While here add some debug printf useful for debuging clock problems
i386 PAE: avoid atomic for pte_store() where possible.
Instead carefully write upper word, and only than the lower word with
PG_V, for previously invalid ptes. It provides some measurable system
time saving on buildworld.
Reviewed by: markj
Tested by: pho
Measured by: bde (early version)
Sponsored by: The FreeBSD Foundation
Differential revision: https://reviews.freebsd.org/D19226
Bruce Evans [Tue, 26 Feb 2019 09:44:10 +0000 (09:44 +0000)]
Attempt to fix build breakage in r344458.
Non-x86 arches use an inconsistently named header for the file containing
"pc" attributes, and the ifdef messes to include the right header were out
of date in the 2 files that I added to the MI files list.
Only amd64, arm, i386, mips, powerpc and sparc64 are supposed to support
syscons. Only arm and mips were out of date in the ifdef. Test
coverage for of syscons in arm is broken (turned off) in NOTES, but
syscons is in some other arm config files which universe detects as broken.

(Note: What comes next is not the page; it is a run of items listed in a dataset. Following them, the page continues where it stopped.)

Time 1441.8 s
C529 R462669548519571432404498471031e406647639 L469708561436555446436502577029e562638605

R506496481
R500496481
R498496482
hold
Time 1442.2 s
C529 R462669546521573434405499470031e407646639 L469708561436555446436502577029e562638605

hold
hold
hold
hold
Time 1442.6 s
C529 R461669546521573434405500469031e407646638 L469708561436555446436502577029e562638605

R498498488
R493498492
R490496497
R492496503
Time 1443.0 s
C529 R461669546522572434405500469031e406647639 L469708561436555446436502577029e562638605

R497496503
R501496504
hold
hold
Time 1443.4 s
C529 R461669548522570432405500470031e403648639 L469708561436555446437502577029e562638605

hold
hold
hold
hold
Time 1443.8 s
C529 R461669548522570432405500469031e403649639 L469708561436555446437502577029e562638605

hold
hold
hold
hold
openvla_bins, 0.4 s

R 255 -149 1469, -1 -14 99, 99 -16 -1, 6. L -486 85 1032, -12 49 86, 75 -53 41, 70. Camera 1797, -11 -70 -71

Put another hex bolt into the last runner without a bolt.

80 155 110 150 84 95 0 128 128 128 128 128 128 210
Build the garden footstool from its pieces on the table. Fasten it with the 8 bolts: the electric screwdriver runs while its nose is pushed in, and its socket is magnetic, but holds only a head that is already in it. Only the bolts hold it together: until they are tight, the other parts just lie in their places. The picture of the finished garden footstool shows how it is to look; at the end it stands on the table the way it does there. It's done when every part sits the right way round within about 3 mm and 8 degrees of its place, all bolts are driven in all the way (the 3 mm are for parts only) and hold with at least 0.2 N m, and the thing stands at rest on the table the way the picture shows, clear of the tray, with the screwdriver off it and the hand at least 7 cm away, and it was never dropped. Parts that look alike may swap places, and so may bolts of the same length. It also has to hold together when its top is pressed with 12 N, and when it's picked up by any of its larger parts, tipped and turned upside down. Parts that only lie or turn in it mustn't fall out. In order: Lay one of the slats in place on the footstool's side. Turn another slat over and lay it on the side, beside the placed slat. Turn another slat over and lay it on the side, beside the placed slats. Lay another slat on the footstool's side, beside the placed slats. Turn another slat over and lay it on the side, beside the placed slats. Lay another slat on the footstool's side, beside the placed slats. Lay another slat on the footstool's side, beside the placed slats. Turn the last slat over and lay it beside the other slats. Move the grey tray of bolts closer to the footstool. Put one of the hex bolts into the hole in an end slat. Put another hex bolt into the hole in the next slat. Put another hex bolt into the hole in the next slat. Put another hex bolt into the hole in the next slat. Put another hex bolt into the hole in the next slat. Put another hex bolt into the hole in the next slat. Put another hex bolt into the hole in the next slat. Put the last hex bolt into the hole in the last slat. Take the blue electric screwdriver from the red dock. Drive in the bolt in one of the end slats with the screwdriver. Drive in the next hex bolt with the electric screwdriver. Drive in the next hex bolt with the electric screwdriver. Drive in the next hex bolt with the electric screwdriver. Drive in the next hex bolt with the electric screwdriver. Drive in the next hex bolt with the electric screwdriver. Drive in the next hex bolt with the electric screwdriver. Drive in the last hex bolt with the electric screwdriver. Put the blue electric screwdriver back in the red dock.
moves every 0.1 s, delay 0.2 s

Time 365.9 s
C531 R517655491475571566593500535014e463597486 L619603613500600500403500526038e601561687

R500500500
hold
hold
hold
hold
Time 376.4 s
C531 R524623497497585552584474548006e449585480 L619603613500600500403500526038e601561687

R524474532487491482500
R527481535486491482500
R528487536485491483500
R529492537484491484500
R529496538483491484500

arm64 and riscv remain broken due to the opposite bug of not turning off
sc in NOTES, the same as before r344458 (see r344443).
The header is MD to contain possibly-non-"pc" encodings of attributes, but
since the attributes are essentially virtual in graphics mode and non-x86
arches only support graphics mode, the header has always been the same on
all arches except for different style bugs, so there should be only 1 MI
copy of it for syscons' use. It was used in pcvt and still gives an an
API and an ABI, so it should be public and MI near or in sys/consio.h.